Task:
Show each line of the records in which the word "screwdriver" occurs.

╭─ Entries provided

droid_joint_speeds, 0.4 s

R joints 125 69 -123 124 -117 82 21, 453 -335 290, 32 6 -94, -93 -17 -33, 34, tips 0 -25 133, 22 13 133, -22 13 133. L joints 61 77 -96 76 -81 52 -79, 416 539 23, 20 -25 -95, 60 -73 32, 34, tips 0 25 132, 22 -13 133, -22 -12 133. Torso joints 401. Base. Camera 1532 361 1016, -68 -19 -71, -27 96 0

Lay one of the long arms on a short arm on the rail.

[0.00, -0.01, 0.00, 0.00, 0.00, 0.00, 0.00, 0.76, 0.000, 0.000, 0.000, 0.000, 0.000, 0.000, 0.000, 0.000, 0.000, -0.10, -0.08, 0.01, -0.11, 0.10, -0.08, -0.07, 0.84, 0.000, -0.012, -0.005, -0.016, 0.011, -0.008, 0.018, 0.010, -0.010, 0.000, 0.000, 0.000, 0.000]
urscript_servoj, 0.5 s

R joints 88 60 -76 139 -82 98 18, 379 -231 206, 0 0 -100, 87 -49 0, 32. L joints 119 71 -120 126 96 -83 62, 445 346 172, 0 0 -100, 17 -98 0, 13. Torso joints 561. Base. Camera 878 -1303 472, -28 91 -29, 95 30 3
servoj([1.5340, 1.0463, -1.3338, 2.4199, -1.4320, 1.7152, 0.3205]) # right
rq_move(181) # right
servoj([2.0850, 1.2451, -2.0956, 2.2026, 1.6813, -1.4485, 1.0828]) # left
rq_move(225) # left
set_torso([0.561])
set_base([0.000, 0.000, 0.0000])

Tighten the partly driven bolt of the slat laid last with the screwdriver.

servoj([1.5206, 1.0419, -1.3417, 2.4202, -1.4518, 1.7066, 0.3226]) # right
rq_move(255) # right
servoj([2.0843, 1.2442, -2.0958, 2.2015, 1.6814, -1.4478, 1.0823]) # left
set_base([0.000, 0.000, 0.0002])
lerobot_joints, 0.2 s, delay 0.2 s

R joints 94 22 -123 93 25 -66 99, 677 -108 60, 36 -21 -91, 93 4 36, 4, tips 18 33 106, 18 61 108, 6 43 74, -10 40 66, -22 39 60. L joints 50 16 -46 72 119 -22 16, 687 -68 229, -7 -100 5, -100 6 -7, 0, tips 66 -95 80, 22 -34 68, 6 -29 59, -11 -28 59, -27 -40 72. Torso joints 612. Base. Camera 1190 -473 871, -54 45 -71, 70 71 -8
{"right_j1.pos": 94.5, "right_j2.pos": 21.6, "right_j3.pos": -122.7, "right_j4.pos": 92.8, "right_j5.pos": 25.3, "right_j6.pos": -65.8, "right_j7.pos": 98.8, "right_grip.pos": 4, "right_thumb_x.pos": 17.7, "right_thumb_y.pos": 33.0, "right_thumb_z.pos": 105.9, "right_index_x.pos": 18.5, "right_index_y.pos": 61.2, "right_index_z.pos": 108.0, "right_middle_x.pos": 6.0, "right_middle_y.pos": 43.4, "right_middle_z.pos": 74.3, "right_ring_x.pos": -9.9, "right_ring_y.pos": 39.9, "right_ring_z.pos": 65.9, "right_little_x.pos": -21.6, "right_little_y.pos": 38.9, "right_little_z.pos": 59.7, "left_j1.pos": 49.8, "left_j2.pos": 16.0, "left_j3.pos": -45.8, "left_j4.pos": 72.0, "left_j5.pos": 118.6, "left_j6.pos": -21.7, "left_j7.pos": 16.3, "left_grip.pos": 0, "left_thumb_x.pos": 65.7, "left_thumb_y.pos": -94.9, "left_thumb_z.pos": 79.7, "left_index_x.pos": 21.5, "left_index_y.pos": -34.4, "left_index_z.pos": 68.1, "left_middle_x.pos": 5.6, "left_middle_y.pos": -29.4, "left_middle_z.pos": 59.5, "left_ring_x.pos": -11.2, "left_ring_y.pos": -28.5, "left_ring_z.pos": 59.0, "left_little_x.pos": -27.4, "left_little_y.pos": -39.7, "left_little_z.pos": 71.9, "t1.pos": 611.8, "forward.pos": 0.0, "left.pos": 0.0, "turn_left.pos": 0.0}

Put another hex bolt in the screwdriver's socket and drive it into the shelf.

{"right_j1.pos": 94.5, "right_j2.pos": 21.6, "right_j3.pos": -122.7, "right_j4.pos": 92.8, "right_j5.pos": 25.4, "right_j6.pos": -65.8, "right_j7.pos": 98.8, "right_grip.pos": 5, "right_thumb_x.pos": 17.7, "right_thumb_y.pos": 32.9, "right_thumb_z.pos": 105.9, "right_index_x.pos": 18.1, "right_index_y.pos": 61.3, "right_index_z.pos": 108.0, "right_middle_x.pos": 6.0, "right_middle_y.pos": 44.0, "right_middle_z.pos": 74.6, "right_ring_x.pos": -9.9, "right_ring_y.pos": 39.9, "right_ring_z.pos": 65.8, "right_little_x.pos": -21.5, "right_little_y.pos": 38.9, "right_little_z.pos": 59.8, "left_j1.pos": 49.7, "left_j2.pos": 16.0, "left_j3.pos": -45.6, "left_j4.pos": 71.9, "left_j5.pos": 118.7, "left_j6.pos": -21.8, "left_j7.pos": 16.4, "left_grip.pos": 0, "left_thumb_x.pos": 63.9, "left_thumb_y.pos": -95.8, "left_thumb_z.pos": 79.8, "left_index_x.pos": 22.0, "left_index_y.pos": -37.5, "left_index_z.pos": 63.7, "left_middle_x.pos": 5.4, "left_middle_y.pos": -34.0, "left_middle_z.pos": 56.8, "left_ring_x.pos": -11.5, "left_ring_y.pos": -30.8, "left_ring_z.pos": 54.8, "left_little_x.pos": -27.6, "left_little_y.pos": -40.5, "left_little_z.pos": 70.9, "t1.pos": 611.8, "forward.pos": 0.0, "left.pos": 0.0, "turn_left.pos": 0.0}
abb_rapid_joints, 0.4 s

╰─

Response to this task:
Tighten the partly driven bolt of the slat laid last with the screwdriver.
Put another hex bolt in the screwdriver's socket and drive it into the shelf.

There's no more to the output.